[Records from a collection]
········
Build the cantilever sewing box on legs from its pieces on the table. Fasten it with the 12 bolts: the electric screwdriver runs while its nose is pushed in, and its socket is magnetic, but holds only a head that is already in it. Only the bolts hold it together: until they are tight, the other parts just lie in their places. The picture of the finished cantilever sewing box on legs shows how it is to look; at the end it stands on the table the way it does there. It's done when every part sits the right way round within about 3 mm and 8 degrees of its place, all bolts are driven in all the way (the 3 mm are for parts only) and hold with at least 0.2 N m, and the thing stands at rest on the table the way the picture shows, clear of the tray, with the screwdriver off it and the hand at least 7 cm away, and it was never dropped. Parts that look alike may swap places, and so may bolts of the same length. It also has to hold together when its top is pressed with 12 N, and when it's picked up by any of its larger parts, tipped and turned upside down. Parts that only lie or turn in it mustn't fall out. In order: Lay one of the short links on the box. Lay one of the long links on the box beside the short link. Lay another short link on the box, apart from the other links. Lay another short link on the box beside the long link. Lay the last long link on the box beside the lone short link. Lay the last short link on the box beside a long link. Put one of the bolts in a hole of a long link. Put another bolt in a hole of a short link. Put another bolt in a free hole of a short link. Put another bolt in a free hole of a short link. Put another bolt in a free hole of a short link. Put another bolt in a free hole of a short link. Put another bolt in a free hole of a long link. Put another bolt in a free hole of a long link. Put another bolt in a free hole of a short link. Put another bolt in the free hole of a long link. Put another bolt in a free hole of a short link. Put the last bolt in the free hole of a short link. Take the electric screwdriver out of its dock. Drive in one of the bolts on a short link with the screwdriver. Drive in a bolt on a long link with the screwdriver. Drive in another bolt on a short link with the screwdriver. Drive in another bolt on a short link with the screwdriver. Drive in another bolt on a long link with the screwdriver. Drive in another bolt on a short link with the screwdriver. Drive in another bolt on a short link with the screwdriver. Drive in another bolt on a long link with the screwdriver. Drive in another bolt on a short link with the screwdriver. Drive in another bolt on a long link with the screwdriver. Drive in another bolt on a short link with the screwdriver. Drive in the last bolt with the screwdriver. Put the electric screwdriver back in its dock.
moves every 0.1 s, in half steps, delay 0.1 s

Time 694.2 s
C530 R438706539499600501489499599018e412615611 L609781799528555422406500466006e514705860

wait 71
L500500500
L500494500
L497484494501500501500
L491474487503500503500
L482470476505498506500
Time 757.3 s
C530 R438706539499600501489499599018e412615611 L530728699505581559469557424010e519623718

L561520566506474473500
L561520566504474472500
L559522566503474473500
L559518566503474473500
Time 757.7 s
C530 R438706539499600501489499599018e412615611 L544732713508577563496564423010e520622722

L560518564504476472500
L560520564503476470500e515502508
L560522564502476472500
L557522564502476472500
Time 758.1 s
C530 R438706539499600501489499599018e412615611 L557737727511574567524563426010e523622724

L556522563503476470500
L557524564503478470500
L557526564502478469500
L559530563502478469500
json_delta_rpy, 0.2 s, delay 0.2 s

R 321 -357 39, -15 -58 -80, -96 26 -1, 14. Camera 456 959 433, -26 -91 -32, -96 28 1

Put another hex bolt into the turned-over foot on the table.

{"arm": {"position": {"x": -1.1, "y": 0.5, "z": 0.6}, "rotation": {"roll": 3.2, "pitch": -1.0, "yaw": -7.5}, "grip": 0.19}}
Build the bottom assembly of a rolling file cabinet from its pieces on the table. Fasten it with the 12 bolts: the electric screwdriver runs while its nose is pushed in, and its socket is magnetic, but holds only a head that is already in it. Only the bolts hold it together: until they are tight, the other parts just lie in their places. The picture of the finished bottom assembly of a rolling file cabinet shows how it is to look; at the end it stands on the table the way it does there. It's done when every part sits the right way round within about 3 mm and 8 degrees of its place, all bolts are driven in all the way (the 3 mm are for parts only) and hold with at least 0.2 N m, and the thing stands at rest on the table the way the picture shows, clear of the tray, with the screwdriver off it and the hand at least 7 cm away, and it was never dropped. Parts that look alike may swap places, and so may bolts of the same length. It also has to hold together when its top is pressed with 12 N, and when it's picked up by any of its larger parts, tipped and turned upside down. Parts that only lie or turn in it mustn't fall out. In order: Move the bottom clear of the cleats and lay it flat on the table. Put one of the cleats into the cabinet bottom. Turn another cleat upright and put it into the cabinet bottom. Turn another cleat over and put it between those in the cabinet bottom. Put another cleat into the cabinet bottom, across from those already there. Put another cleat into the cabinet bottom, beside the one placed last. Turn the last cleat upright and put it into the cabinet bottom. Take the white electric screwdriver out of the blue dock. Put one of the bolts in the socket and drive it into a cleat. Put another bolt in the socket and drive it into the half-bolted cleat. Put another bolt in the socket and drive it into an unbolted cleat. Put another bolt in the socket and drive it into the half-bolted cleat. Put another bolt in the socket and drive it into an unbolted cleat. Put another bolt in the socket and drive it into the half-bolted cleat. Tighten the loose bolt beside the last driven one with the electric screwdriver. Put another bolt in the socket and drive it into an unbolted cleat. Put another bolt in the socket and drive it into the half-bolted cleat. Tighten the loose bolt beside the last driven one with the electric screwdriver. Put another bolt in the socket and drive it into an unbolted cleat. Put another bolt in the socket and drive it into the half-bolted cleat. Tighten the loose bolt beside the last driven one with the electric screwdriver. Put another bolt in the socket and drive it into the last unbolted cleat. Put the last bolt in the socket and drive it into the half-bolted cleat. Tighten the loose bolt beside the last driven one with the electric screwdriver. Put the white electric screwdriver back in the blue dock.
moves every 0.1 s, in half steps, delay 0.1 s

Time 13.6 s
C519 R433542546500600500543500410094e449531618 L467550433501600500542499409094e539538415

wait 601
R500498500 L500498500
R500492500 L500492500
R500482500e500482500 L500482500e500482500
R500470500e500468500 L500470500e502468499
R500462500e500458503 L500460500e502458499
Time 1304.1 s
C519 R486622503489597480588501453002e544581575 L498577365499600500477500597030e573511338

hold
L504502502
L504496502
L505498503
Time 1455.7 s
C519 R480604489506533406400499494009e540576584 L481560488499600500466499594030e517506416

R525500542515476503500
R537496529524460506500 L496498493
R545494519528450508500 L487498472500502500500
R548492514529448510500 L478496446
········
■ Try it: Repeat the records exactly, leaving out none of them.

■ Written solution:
Build the cantilever sewing box on legs from its pieces on the table. Fasten it with the 12 bolts: the electric screwdriver runs while its nose is pushed in, and its socket is magnetic, but holds only a head that is already in it. Only the bolts hold it together: until they are tight, the other parts just lie in their places. The picture of the finished cantilever sewing box on legs shows how it is to look; at the end it stands on the table the way it does there. It's done when every part sits the right way round within about 3 mm and 8 degrees of its place, all bolts are driven in all the way (the 3 mm are for parts only) and hold with at least 0.2 N m, and the thing stands at rest on the table the way the picture shows, clear of the tray, with the screwdriver off it and the hand at least 7 cm away, and it was never dropped. Parts that look alike may swap places, and so may bolts of the same length. It also has to hold together when its top is pressed with 12 N, and when it's picked up by any of its larger parts, tipped and turned upside down. Parts that only lie or turn in it mustn't fall out. In order: Lay one of the short links on the box. Lay one of the long links on the box beside the short link. Lay another short link on the box, apart from the other links. Lay another short link on the box beside the long link. Lay the last long link on the box beside the lone short link. Lay the last short link on the box beside a long link. Put one of the bolts in a hole of a long link. Put another bolt in a hole of a short link. Put another bolt in a free hole of a short link. Put another bolt in a free hole of a short link. Put another bolt in a free hole of a short link. Put another bolt in a free hole of a short link. Put another bolt in a free hole of a long link. Put another bolt in a free hole of a long link. Put another bolt in a free hole of a short link. Put another bolt in the free hole of a long link. Put another bolt in a free hole of a short link. Put the last bolt in the free hole of a short link. Take the electric screwdriver out of its dock. Drive in one of the bolts on a short link with the screwdriver. Drive in a bolt on a long link with the screwdriver. Drive in another bolt on a short link with the screwdriver. Drive in another bolt on a short link with the screwdriver. Drive in another bolt on a long link with the screwdriver. Drive in another bolt on a short link with the screwdriver. Drive in another bolt on a short link with the screwdriver. Drive in another bolt on a long link with the screwdriver. Drive in another bolt on a short link with the screwdriver. Drive in another bolt on a long link with the screwdriver. Drive in another bolt on a short link with the screwdriver. Drive in the last bolt with the screwdriver. Put the electric screwdriver back in its dock.
moves every 0.1 s, in half steps, delay 0.1 s

Time 694.2 s
C530 R438706539499600501489499599018e412615611 L609781799528555422406500466006e514705860

wait 71
L500500500
L500494500
L497484494501500501500
L491474487503500503500
L482470476505498506500
Time 757.3 s
C530 R438706539499600501489499599018e412615611 L530728699505581559469557424010e519623718

L561520566506474473500
L561520566504474472500
L559522566503474473500
L559518566503474473500
Time 757.7 s
C530 R438706539499600501489499599018e412615611 L544732713508577563496564423010e520622722

L560518564504476472500
L560520564503476470500e515502508
L560522564502476472500
L557522564502476472500
Time 758.1 s
C530 R438706539499600501489499599018e412615611 L557737727511574567524563426010e523622724

L556522563503476470500
L557524564503478470500
L557526564502478469500
L559530563502478469500
json_delta_rpy, 0.2 s, delay 0.2 s

R 321 -357 39, -15 -58 -80, -96 26 -1, 14. Camera 456 959 433, -26 -91 -32, -96 28 1

Put another hex bolt into the turned-over foot on the table.

{"arm": {"position": {"x": -1.1, "y": 0.5, "z": 0.6}, "rotation": {"roll": 3.2, "pitch": -1.0, "yaw": -7.5}, "grip": 0.19}}
Build the bottom assembly of a rolling file cabinet from its pieces on the table. Fasten it with the 12 bolts: the electric screwdriver runs while its nose is pushed in, and its socket is magnetic, but holds only a head that is already in it. Only the bolts hold it together: until they are tight, the other parts just lie in their places. The picture of the finished bottom assembly of a rolling file cabinet shows how it is to look; at the end it stands on the table the way it does there. It's done when every part sits the right way round within about 3 mm and 8 degrees of its place, all bolts are driven in all the way (the 3 mm are for parts only) and hold with at least 0.2 N m, and the thing stands at rest on the table the way the picture shows, clear of the tray, with the screwdriver off it and the hand at least 7 cm away, and it was never dropped. Parts that look alike may swap places, and so may bolts of the same length. It also has to hold together when its top is pressed with 12 N, and when it's picked up by any of its larger parts, tipped and turned upside down. Parts that only lie or turn in it mustn't fall out. In order: Move the bottom clear of the cleats and lay it flat on the table. Put one of the cleats into the cabinet bottom. Turn another cleat upright and put it into the cabinet bottom. Turn another cleat over and put it between those in the cabinet bottom. Put another cleat into the cabinet bottom, across from those already there. Put another cleat into the cabinet bottom, beside the one placed last. Turn the last cleat upright and put it into the cabinet bottom. Take the white electric screwdriver out of the blue dock. Put one of the bolts in the socket and drive it into a cleat. Put another bolt in the socket and drive it into the half-bolted cleat. Put another bolt in the socket and drive it into an unbolted cleat. Put another bolt in the socket and drive it into the half-bolted cleat. Put another bolt in the socket and drive it into an unbolted cleat. Put another bolt in the socket and drive it into the half-bolted cleat. Tighten the loose bolt beside the last driven one with the electric screwdriver. Put another bolt in the socket and drive it into an unbolted cleat. Put another bolt in the socket and drive it into the half-bolted cleat. Tighten the loose bolt beside the last driven one with the electric screwdriver. Put another bolt in the socket and drive it into an unbolted cleat. Put another bolt in the socket and drive it into the half-bolted cleat. Tighten the loose bolt beside the last driven one with the electric screwdriver. Put another bolt in the socket and drive it into the last unbolted cleat. Put the last bolt in the socket and drive it into the half-bolted cleat. Tighten the loose bolt beside the last driven one with the electric screwdriver. Put the white electric screwdriver back in the blue dock.
moves every 0.1 s, in half steps, delay 0.1 s

Time 13.6 s
C519 R433542546500600500543500410094e449531618 L467550433501600500542499409094e539538415

wait 601
R500498500 L500498500
R500492500 L500492500
R500482500e500482500 L500482500e500482500
R500470500e500468500 L500470500e502468499
R500462500e500458503 L500460500e502458499
Time 1304.1 s
C519 R486622503489597480588501453002e544581575 L498577365499600500477500597030e573511338

hold
L504502502
L504496502
L505498503
Time 1455.7 s
C519 R480604489506533406400499494009e540576584 L481560488499600500466499594030e517506416

R525500542515476503500
R537496529524460506500 L496498493
R545494519528450508500 L487498472500502500500
R548492514529448510500 L478496446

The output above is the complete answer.